He walked through what a perfect sleep medicine would look like: you take it, fall asleep immediately, get ideal deep sleep architecture, wake refreshed, no residue. Then he asked what happens the next night. You'd be right back to your regular sleep, because there's nothing that can fix the second night, let alone solve the underlying issue indefinitely.
Melatonin has a specific use case (circadian timing, not sleep architecture) and wears off well before early-morning wake issues. Over-the-counter sleep medications often produce morning grogginess. Prescription sleep aids come with their own limitations. His position:
There is no long-term sleep aid without consequence
He himself sleeps poorly and has looked hard for alternatives
Evening behavior and stress management are "the heavy hitters," not anything in your medicine cabinet
For people who worry about dependency on aids, his framing is reassuring in a counterintuitive way: the dependency risk isn't just psychological. It's that the aid doesn't solve anything, so you're still waking up the next night with the same problem.
Sleep and Kids: The Melatonin Question
The conversation briefly touched on melatonin for kids. Nitun's concern isn't primarily dependency, it's that melatonin has been shown to affect hormone levels, and that's a more serious consideration for children over the long term.
More practically: kids are not sleeping badly because they need supplements. They're sleeping badly because their schedules look like a tech executive's schedule, highly structured, high-stakes, stressful, with no wind-down. The fix is the same fix that works for adults: choreograph the evening so that the hour before bed involves gradually calmer activities, not an abrupt switch from homework to lights out.

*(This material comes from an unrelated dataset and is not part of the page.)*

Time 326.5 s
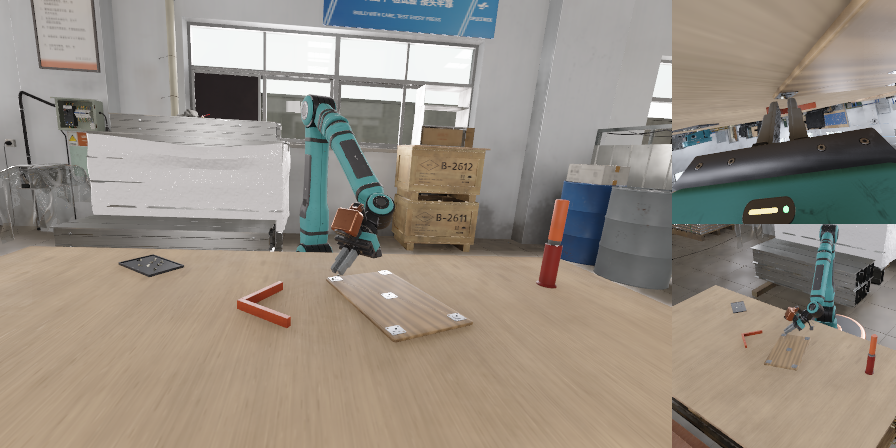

Nitun's line on this: sleep equals grades, stated that simply on purpose. The research backs it, and structuring a kid's evening is going to do more than any supplement.
Revenge Bedtime Procrastination and What to Do About It/h2>
This was one of the most practical parts of the conversation because it surfaced something most people in demanding professional and family roles will recognize immediately.
One of the hosts described his typical evening: work until mid-afternoon, run, handle kids from six to ten-thirty, then finally have the house to himself. And what does he do with that hour or two? Not sleep. He checks email again, reads news, watches something, stays up until midnight or one just because it's the only time that belongs entirely to him.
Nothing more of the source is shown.